Longitude: -2.5914 / 2°35'29"W

OS Eastings: 358336.160312

OS Northings: 90256.079589

OS Grid: SY583902

Mapcode National: GBR PT.PVJX

Mapcode Global: FRA 57G6.G7W

Entry Name: Cross dyke 600m north of Pitcombe Farm

Scheduled Date: 31 October 1957

Last Amended: 24 July 1998

Source: Historic England

Source ID: 1011695

English Heritage Legacy ID: 22934

County: Dorset

Civil Parish: Winterbourne Abbas

Traditional County: Dorset

Lieutenancy Area (Ceremonial County): Dorset

Church of England Parish: Long Bredy St Peter

Church of England Diocese: Salisbury


The monument includes a cross dyke, aligned north east by south west, situated
on the upper north facing slope of Black Down, overlooking the South
Winterbourne valley.
The cross dyke was mapped by the Ordnance Survey in 1902 and recorded by the
Royal Commission on the Historical Monuments of England in 1955. It then
comprised a bank 8m wide, 90m long and about 1m high, with a quarry ditch to
the west which was 4m wide and about 0.6m deep.
The cross dyke has since been partly levelled and the adjacent area of the
ditch infilled. Only the southern end now remains upstanding as an earthwork
and this has the appearance of a bank 8m wide, 12m long and about 0.5m high.
Archaeological field evaluation by English Heritage in 1996 within the
levelled areas of the monument has demonstrated the survival of remnants of
the bank and the preservation of the quarry ditch as a buried feature 5m wide
and about 0.8m deep.

The site of the monument is shown on the attached map extract.
It includes a 2 metre boundary around the archaeological features,
considered to be essential for the monument's support and preservation.

Source: Historic England

Reasons for Scheduling

Cross dykes are substantial linear earthworks typically between 0.2km and 1km
long and comprising one or more ditches arranged beside and parallel to one or
more banks.

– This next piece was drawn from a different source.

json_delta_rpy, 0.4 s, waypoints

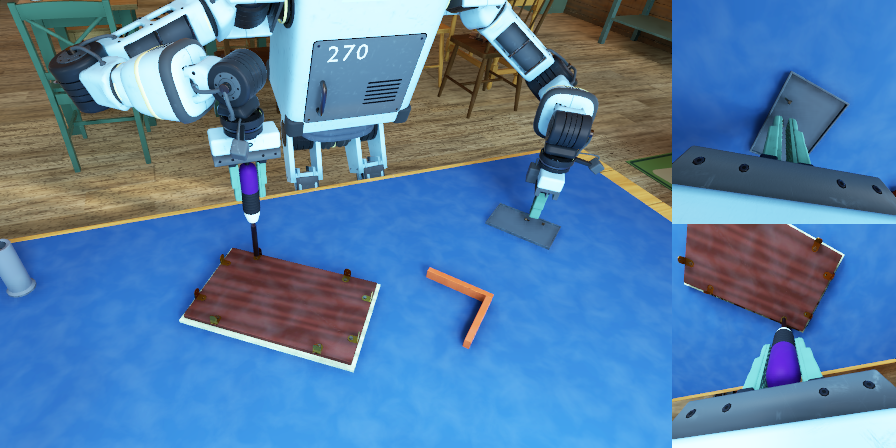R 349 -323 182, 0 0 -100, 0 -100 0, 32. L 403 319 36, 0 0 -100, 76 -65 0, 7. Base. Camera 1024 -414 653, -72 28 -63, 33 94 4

They generally occur in upland situations, running across ridges
and spurs. They are recognised as earthworks or as cropmarks on aerial
photographs, or as combinations of both. The evidence of excavation and
analogy with associated monuments demonstrates that their construction spans
the millennium from the Middle Bronze Age, although they may have been re-used
later. Current information favours the view that they were used as territorial
boundary markers, probably demarcating land allotment within communities,
although they may also have been used as trackways, cattle droveways or
defensive earthworks. Cross dykes are one of the few monument types which
illustrate how land was divided up in the prehistoric period. They are of
considerable importance for any analysis of settlement and land use in the
Bronze Age. Very few have survived to the present day and hence all well-
preserved examples are considered to be of national importance.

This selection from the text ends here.